Hölbing worked with strongly dynamic gestures and knew how to match the backgrounds such as rocky gorges, salons or tombs accordingly. According to the lyrics of the song, the characters concentrated on a few people. He painted flat faces and kept clothing and equipment in little detail. Probably the last significant bailiff, Ernst Becker from Berlin, said that Hölbing was "the best painter of all". "At the Hamburg Cathedral, the sign singers got new signs in wonderful colors, lots of coffins, funerals, weddings, that was a drag back then and brought a lot of money."

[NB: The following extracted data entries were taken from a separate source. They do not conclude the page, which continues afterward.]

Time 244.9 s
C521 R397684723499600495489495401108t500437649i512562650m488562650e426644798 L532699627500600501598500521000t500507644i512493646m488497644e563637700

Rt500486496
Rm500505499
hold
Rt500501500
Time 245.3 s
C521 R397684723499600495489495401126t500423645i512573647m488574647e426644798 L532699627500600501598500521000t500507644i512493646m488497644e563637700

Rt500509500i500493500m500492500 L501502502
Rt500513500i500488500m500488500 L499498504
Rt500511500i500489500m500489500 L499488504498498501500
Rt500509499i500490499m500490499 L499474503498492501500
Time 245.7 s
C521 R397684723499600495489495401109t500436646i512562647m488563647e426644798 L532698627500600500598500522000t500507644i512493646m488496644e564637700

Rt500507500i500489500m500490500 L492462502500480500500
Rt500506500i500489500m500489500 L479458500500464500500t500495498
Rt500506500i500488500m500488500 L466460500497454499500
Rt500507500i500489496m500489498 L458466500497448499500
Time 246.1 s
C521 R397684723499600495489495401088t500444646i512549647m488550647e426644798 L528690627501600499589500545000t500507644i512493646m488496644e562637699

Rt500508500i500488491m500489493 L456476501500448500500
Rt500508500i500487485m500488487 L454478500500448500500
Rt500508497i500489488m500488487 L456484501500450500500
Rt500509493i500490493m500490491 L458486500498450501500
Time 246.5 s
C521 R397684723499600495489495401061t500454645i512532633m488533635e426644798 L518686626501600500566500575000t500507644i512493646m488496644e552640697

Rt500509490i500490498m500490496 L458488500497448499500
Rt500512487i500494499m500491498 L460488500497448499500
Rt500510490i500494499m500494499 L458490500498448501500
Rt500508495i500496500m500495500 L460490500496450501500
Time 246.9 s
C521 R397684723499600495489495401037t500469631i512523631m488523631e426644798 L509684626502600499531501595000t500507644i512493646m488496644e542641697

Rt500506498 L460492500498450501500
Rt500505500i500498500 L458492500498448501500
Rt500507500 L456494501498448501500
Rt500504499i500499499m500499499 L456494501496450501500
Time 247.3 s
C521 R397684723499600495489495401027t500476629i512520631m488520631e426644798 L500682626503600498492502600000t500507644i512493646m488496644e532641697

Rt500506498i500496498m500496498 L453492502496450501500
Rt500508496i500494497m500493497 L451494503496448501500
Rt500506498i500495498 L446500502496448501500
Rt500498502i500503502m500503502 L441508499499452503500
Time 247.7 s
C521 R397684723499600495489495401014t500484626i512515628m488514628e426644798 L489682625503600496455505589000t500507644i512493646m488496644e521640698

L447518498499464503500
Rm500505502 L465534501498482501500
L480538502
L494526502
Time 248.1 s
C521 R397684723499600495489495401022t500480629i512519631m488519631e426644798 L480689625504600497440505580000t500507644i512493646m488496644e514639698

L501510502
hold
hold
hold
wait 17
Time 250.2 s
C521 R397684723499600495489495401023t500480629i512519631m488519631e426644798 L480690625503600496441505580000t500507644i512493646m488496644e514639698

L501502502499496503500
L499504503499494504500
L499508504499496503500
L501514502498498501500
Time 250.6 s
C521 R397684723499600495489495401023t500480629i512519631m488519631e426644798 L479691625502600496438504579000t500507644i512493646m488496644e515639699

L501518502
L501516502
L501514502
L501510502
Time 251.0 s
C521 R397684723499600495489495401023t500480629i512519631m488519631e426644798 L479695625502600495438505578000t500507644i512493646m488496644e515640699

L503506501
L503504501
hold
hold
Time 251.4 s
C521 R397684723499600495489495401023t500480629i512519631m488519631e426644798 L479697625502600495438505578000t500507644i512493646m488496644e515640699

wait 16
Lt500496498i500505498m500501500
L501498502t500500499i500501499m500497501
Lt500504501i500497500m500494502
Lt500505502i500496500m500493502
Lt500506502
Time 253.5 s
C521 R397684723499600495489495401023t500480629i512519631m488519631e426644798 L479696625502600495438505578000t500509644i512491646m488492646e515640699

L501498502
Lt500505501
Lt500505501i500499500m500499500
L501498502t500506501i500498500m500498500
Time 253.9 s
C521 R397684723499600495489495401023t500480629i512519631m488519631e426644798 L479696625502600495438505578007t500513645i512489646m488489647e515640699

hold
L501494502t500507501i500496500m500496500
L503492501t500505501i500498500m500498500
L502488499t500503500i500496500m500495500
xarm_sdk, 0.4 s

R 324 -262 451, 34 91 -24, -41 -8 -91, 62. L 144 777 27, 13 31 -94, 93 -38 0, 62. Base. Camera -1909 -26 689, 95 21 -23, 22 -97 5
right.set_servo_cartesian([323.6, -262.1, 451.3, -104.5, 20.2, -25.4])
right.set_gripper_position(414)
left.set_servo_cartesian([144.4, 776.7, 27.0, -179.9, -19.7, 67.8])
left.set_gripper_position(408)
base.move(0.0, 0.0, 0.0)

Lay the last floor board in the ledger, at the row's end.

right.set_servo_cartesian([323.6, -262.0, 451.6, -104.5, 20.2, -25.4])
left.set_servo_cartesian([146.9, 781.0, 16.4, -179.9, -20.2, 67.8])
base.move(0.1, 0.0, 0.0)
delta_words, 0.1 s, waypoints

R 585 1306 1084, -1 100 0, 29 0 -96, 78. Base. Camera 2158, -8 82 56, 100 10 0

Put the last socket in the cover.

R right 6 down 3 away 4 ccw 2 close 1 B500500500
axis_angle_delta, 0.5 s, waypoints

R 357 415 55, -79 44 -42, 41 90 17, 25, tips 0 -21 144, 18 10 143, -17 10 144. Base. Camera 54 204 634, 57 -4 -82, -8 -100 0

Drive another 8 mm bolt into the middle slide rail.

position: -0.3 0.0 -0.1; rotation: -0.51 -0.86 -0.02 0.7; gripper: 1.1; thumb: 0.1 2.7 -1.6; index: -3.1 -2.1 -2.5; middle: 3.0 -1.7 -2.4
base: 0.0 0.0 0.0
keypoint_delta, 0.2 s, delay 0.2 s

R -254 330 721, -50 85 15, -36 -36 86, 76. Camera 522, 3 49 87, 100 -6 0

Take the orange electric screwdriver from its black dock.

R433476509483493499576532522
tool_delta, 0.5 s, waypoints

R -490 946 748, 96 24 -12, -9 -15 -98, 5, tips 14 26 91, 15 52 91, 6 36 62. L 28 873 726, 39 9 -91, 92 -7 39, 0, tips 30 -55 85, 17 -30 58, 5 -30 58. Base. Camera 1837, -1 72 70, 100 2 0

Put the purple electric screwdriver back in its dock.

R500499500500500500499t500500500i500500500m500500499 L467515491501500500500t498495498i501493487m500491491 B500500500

Hölbing created more than 100 pictures, most of which no longer exist today. Most of his estate went to the Museum of the City of Neustadt in Holstein , and other paintings to museums in Berlin, Braunschweig, Hamburg, Lübeck, Cologne, Schleswig and Stuttgart.

literature

  • Christa Pieske : The morality sign painter Adam Hölbing from Neustadt in Holstein. In: Jahrbuch für Heimatkunde in the district of Oldenburg / Holstein , year 1965, pp. 87–114
  • Christa Pieske: Hölbing, Adam . in: Schleswig-Holstein biographical lexicon . Volume 5. Wachholtz, Neumünster 1979. ISBN 3-529-02645-X , pages 137-139.

Web links

Individual evidence

  1. Christa Pieske: Hölbing, Adam . in: Schleswig-Holstein biographical lexicon . Volume 5. Wachholtz, Neumünster 1979. ISBN 3-529-02645-X , page 137.
  2. Christa Pieske: Hölbing, Adam . in: Schleswig-Holstein biographical lexicon . Volume 5. Wachholtz, Neumünster 1979. ISBN 3-529-02645-X , pages 137-138.
  3. a b Christa Pieske: Hölbing, Adam . in: Schleswig-Holstein biographical lexicon . Volume 5. Wachholtz, Neumünster 1979. ISBN 3-529-02645-X , page 138.
  4. Christa Pieske: Hölbing, Adam . in: Schleswig-Holstein biographical lexicon . Volume 5. Wachholtz, Neumünster 1979. ISBN 3-529-02645-X , pages 138-139.
  5. a b c Christa Pieske: Hölbing, Adam . In: Schleswig-Holstein biographical lexicon . Volume 5. Wachholtz, Neumünster 1979. ISBN 3-529-02645-X , page 139.